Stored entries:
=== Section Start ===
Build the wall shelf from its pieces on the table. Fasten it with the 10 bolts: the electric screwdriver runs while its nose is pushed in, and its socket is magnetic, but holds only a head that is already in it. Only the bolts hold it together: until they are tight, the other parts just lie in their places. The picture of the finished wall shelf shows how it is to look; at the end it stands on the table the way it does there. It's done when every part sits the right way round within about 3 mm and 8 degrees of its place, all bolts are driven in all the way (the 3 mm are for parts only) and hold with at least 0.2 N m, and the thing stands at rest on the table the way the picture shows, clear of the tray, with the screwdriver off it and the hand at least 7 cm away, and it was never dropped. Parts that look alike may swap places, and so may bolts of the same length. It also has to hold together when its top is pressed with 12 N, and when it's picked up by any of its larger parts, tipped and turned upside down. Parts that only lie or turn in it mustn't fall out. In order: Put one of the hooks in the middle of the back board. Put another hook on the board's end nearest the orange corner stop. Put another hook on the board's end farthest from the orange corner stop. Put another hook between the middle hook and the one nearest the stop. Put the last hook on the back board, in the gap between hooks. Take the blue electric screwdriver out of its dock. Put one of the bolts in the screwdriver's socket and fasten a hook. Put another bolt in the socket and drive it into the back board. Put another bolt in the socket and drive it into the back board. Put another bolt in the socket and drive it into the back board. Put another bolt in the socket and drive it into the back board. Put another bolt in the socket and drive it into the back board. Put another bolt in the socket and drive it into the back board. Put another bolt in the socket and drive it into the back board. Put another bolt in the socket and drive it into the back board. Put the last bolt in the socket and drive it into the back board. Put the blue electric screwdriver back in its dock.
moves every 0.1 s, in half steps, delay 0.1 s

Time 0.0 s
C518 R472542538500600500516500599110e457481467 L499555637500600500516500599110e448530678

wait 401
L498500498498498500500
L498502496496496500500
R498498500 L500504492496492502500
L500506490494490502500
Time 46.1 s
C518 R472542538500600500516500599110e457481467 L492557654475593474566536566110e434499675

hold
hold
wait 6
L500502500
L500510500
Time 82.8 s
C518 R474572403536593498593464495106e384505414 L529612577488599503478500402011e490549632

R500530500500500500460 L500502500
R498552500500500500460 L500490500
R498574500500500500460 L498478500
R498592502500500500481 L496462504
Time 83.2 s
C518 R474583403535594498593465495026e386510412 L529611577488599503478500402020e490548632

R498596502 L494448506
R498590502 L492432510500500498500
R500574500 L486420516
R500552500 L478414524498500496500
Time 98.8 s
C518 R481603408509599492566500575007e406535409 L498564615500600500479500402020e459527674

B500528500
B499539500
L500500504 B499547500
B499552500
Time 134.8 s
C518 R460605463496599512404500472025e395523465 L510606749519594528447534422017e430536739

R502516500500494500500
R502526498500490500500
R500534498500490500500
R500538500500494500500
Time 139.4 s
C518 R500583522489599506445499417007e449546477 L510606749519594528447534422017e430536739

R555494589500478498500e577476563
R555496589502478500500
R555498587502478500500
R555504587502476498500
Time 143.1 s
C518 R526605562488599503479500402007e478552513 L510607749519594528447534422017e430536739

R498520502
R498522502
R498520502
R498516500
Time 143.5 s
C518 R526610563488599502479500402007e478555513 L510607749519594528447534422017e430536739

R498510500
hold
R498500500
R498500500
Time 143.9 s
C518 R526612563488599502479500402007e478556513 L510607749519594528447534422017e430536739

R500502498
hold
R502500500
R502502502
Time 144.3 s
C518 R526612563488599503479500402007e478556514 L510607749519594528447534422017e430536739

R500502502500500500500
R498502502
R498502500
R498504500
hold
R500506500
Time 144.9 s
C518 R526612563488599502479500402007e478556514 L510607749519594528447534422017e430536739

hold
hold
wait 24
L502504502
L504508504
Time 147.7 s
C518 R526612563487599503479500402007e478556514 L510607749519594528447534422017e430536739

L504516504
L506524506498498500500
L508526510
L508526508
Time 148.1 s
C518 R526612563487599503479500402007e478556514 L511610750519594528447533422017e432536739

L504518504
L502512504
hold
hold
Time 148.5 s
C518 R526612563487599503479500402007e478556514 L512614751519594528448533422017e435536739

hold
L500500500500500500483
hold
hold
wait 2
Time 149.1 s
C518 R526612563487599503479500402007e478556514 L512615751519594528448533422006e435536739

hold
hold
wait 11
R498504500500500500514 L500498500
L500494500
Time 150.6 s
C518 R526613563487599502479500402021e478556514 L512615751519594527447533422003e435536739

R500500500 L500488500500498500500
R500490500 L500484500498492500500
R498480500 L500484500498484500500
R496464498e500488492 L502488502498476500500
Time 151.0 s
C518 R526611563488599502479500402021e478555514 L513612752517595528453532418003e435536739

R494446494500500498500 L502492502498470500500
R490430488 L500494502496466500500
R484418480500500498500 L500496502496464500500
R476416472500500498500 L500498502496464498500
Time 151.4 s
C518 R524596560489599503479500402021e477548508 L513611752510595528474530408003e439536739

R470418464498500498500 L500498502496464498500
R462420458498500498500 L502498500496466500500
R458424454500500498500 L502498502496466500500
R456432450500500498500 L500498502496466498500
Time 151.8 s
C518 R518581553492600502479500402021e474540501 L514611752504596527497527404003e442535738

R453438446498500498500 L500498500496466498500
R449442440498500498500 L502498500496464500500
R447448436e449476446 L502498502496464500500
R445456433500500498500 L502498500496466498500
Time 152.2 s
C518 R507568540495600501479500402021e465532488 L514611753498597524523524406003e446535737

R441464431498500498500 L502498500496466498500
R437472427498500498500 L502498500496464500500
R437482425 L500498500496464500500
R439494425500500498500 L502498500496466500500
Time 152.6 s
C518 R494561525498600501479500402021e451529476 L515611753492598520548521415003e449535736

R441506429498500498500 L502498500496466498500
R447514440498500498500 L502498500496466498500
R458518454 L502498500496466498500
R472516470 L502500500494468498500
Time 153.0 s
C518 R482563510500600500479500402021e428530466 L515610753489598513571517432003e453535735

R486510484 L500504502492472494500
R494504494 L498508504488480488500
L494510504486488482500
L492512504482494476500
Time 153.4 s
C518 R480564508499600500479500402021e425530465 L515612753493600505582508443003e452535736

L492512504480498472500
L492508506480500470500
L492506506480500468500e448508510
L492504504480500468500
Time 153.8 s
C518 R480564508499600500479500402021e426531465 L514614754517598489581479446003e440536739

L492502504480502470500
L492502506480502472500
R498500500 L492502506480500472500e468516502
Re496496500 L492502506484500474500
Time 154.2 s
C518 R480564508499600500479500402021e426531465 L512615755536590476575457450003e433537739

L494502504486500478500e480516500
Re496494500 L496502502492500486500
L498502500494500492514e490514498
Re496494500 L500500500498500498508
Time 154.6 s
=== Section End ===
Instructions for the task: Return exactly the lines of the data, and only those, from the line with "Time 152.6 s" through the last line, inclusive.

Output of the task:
Time 152.6 s
C518 R494561525498600501479500402021e451529476 L515611753492598520548521415003e449535736

R441506429498500498500 L502498500496466498500
R447514440498500498500 L502498500496466498500
R458518454 L502498500496466498500
R472516470 L502500500494468498500
Time 153.0 s
C518 R482563510500600500479500402021e428530466 L515610753489598513571517432003e453535735

R486510484 L500504502492472494500
R494504494 L498508504488480488500
L494510504486488482500
L492512504482494476500
Time 153.4 s
C518 R480564508499600500479500402021e425530465 L515612753493600505582508443003e452535736

L492512504480498472500
L492508506480500470500
L492506506480500468500e448508510
L492504504480500468500
Time 153.8 s
C518 R480564508499600500479500402021e426531465 L514614754517598489581479446003e440536739

L492502504480502470500
L492502506480502472500
R498500500 L492502506480500472500e468516502
Re496496500 L492502506484500474500
Time 154.2 s
C518 R480564508499600500479500402021e426531465 L512615755536590476575457450003e433537739

L494502504486500478500e480516500
Re496494500 L496502502492500486500
L498502500494500492514e490514498
Re496494500 L500500500498500498508
Time 154.6 s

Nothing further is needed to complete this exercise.